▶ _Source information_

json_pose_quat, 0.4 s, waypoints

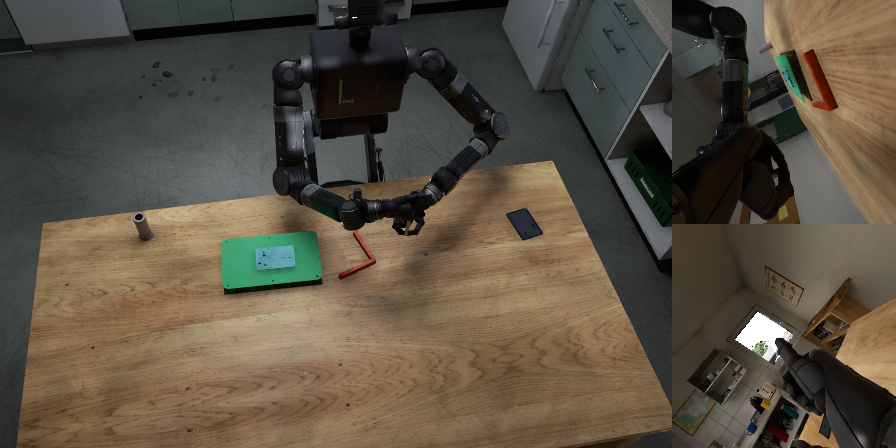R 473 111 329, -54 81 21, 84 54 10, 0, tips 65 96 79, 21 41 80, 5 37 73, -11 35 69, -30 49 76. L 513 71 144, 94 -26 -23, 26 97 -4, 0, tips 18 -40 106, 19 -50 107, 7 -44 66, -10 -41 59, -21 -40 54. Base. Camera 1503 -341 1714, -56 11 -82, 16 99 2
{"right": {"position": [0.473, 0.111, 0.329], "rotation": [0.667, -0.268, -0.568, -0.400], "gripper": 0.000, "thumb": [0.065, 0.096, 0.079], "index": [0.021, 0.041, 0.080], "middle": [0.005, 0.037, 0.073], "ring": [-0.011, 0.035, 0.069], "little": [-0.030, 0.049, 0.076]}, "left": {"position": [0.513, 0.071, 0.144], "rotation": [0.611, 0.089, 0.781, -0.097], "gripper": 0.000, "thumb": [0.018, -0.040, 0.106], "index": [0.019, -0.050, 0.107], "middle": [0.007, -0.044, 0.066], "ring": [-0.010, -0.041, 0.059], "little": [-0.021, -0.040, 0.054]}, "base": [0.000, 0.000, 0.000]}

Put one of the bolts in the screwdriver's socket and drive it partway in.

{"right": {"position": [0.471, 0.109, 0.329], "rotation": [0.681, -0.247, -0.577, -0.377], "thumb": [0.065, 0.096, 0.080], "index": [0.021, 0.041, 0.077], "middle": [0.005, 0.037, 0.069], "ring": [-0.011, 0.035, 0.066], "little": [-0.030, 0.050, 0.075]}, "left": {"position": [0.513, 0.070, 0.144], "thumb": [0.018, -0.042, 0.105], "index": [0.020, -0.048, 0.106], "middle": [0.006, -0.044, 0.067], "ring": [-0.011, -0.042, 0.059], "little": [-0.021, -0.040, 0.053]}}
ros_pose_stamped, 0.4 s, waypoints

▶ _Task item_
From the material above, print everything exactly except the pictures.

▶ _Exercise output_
json_pose_quat, 0.4 s, waypoints

R 473 111 329, -54 81 21, 84 54 10, 0, tips 65 96 79, 21 41 80, 5 37 73, -11 35 69, -30 49 76. L 513 71 144, 94 -26 -23, 26 97 -4, 0, tips 18 -40 106, 19 -50 107, 7 -44 66, -10 -41 59, -21 -40 54. Base. Camera 1503 -341 1714, -56 11 -82, 16 99 2
{"right": {"position": [0.473, 0.111, 0.329], "rotation": [0.667, -0.268, -0.568, -0.400], "gripper": 0.000, "thumb": [0.065, 0.096, 0.079], "index": [0.021, 0.041, 0.080], "middle": [0.005, 0.037, 0.073], "ring": [-0.011, 0.035, 0.069], "little": [-0.030, 0.049, 0.076]}, "left": {"position": [0.513, 0.071, 0.144], "rotation": [0.611, 0.089, 0.781, -0.097], "gripper": 0.000, "thumb": [0.018, -0.040, 0.106], "index": [0.019, -0.050, 0.107], "middle": [0.007, -0.044, 0.066], "ring": [-0.010, -0.041, 0.059], "little": [-0.021, -0.040, 0.054]}, "base": [0.000, 0.000, 0.000]}

Put one of the bolts in the screwdriver's socket and drive it partway in.

{"right": {"position": [0.471, 0.109, 0.329], "rotation": [0.681, -0.247, -0.577, -0.377], "thumb": [0.065, 0.096, 0.080], "index": [0.021, 0.041, 0.077], "middle": [0.005, 0.037, 0.069], "ring": [-0.011, 0.035, 0.066], "little": [-0.030, 0.050, 0.075]}, "left": {"position": [0.513, 0.070, 0.144], "thumb": [0.018, -0.042, 0.105], "index": [0.020, -0.048, 0.106], "middle": [0.006, -0.044, 0.067], "ring": [-0.011, -0.042, 0.059], "little": [-0.021, -0.040, 0.053]}}
ros_pose_stamped, 0.4 s, waypoints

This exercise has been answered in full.